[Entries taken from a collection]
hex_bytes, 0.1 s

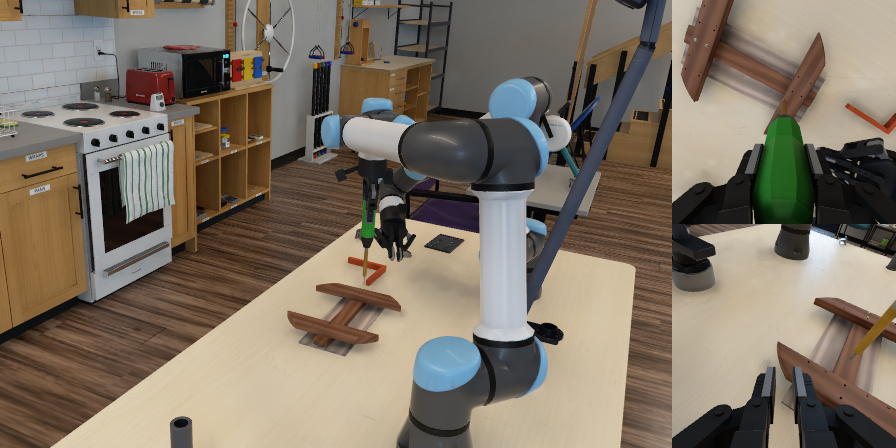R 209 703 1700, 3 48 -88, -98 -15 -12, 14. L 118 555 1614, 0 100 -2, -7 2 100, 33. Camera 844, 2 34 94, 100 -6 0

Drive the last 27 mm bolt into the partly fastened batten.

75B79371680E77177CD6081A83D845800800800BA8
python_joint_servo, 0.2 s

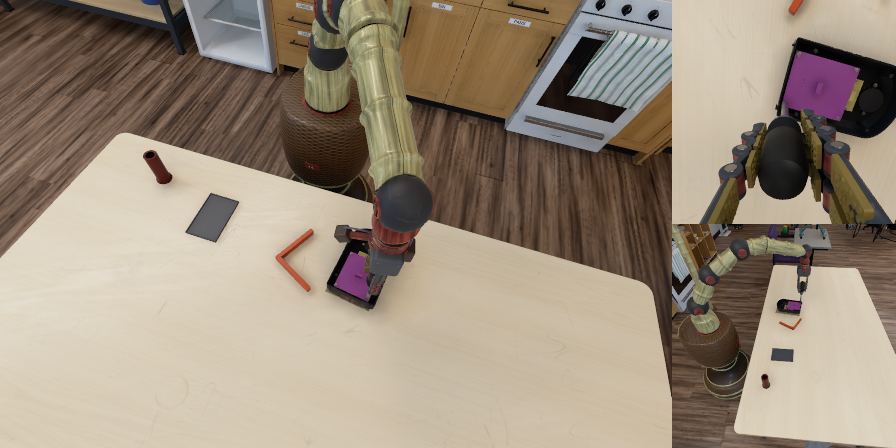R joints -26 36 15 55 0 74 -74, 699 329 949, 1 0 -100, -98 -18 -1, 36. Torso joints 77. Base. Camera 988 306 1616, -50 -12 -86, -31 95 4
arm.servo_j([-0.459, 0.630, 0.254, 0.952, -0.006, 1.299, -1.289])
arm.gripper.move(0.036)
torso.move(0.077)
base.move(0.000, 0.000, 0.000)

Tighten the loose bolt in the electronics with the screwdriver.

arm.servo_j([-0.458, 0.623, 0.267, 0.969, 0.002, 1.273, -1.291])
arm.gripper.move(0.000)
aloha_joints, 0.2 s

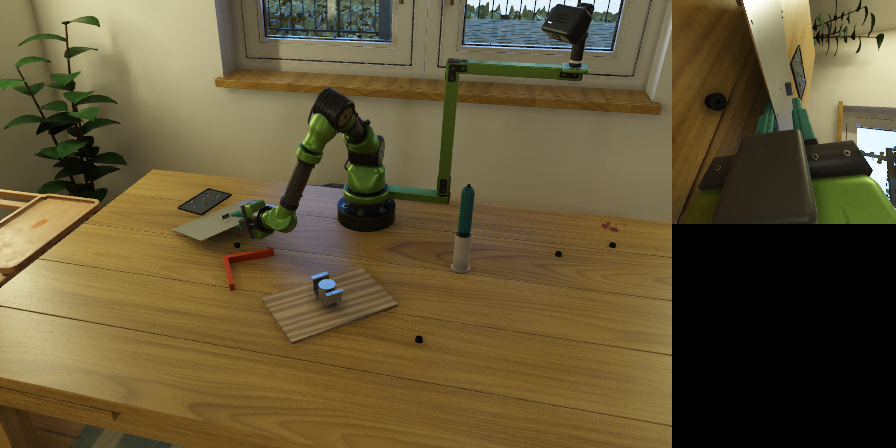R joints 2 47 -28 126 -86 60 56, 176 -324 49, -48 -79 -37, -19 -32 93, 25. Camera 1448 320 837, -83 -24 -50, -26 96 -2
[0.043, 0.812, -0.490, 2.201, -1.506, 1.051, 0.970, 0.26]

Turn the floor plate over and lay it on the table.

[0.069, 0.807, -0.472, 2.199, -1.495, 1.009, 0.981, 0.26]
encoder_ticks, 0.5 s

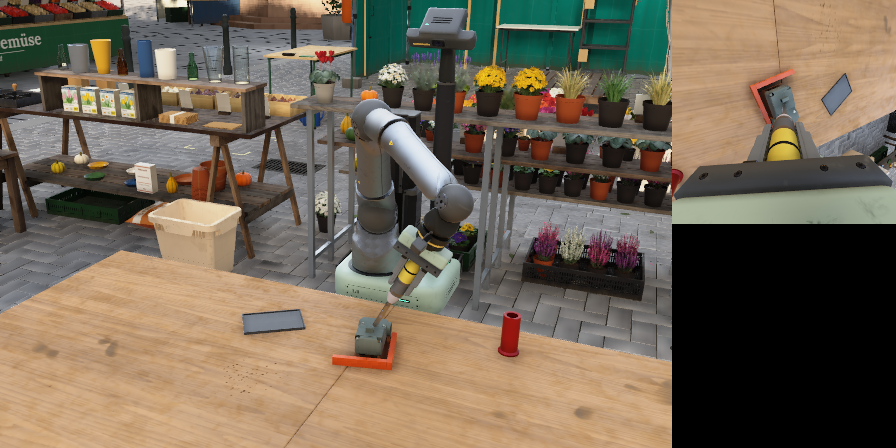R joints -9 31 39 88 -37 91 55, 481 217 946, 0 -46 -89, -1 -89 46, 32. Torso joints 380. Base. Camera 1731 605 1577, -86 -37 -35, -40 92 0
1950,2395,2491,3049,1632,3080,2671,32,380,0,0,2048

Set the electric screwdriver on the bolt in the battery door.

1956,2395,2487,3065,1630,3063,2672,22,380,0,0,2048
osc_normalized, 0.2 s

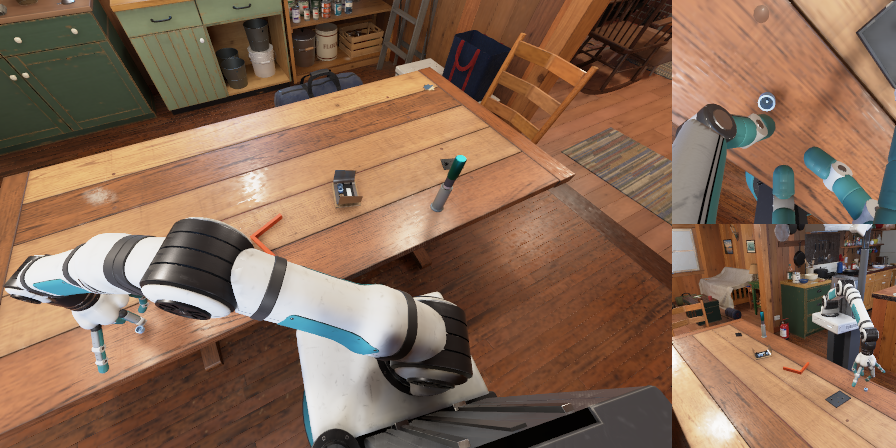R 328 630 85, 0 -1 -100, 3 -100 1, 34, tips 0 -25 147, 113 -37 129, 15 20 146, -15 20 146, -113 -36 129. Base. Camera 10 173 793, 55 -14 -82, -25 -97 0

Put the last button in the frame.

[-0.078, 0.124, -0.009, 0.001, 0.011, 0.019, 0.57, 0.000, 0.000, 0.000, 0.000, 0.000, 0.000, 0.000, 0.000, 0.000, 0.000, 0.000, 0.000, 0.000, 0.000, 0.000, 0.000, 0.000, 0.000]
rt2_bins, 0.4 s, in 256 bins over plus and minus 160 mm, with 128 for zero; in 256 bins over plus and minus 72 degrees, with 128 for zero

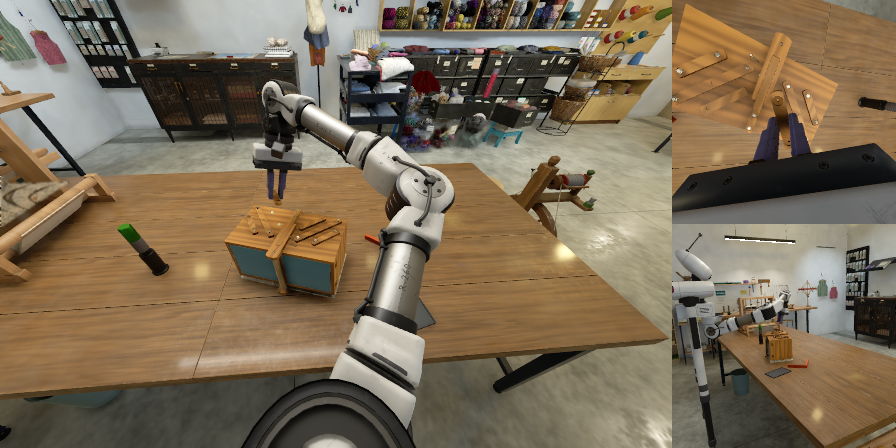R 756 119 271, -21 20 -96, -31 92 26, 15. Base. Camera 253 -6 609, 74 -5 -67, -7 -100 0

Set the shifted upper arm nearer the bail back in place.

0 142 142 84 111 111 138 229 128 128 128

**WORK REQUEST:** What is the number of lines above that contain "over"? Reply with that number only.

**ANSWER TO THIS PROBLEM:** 2